Впервые я заметила это в воскресенье вечером, сразу после того, как Джек вернулся домой с ночевки у бабушки.
Мой десятилетний сын, который всегда был непоседой — энергичный, немного избалованный и заинтересованный в дисциплине примерно так же, как кошка в купании, — убирал с обеденного стола без спроса.
Он даже сполоснул тарелки, прежде чем поставить их в посудомоечную машину, о чем я безрезультатно твердила ему несколько месяцев.
«Спасибо, дружище», — осторожно сказал я, вытирая руки. «Что на тебя нашло?»
Джек пожал плечами, его лицо было пустым, пока он изучал крошки, которые смахнул в руку. «Ничего, мама. Просто помогаю».
Это тот самый мальчик, который весь прошлый год уклонялся от ответственности, словно это была заразная болезнь? Я прислонилась к стойке, наполовину ожидая, что он снимет маску и покажет себя самозванцем.
Но он не закончил. После ужина он пропылесосил гостиную, а затем, без всякой просьбы, отказался от планшета перед сном. Никаких истерик, никакого нытья. Просто… сотрудничество.
Сначала я была в восторге. Это ведь мечта каждого родителя, верно? Ребенок, который все делает сам? Но когда я укладывала его, приглаживая волосы, беспокойство закралось в мою грудь, как сквозняк под дверью.
Что-то в его внезапном преображении казалось слишком аккуратным, слишком практичным.
«Спокойной ночи, Джек», — сказала я, гладя его волосы.
«Спокойной ночи, мама». В его голосе была та же странная серьезность, что и весь вечер; слишком серьезно для мальчика его возраста.
Он натянул одеяло до подбородка и тихо добавил: «Не волнуйся так сильно».
Я замерла. «О чем беспокоиться?»
«Ни о чем», — быстро сказал он, закрывая глаза. «Люблю тебя».

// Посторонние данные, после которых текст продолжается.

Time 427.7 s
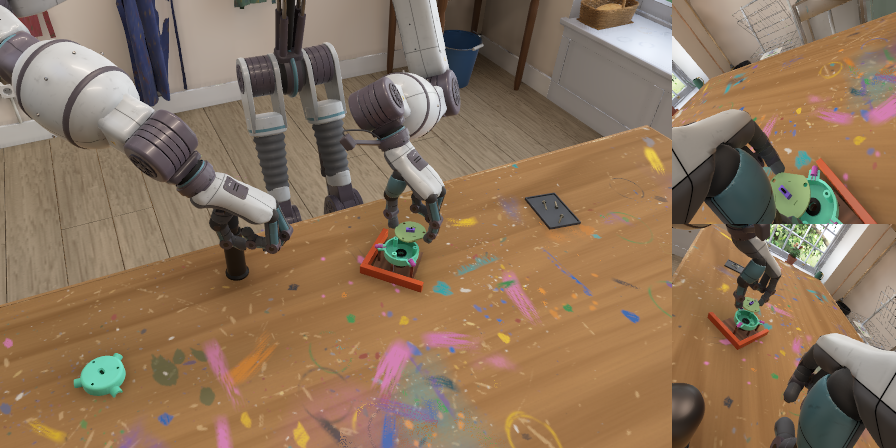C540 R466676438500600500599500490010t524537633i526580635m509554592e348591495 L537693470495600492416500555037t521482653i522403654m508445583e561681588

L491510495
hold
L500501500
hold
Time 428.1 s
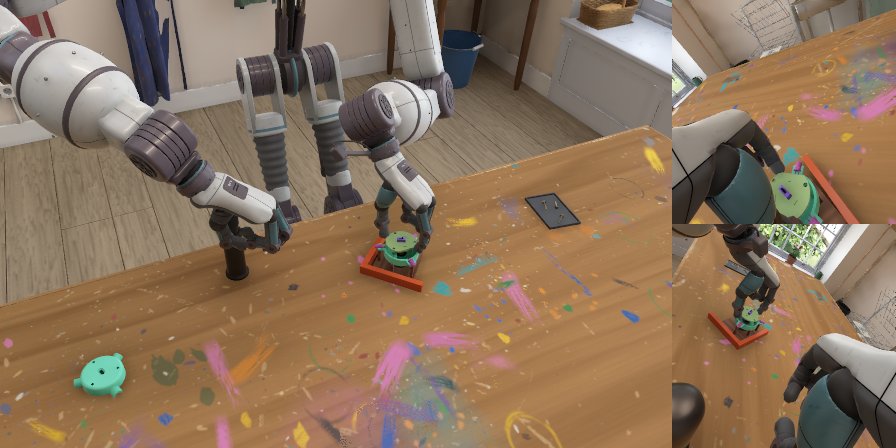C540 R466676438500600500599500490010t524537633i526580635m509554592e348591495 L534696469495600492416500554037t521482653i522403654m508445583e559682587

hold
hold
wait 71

Я задержалась, глядя на него, пытаясь избавиться от ощущения, что что-то ускользает от меня. Но я не стала настаивать. Пока еще нет.
Ко вторнику дом сверкал. Джек складывал белье, напевая себе под нос, и не превышал тридцати минут в видеоиграх, чего я не делала уже несколько месяцев.
После школы я загнала его в угол и опустилась на колени. «Джек, в последнее время ты был просто великолепен. Но… мне нужно знать. Бабушка что-то сказала в эти выходные?»
Лицо Джека дернулось. «Вроде того».
«Например?» Я спросила мягко, сохраняя легкий тон, несмотря на тесноту в груди.
Он переместил свой вес и посмотрел на пол. «В субботу вечером я подслушал, как она и ее парень разговаривали на кухне. О тебе. Они думали, что я сплю».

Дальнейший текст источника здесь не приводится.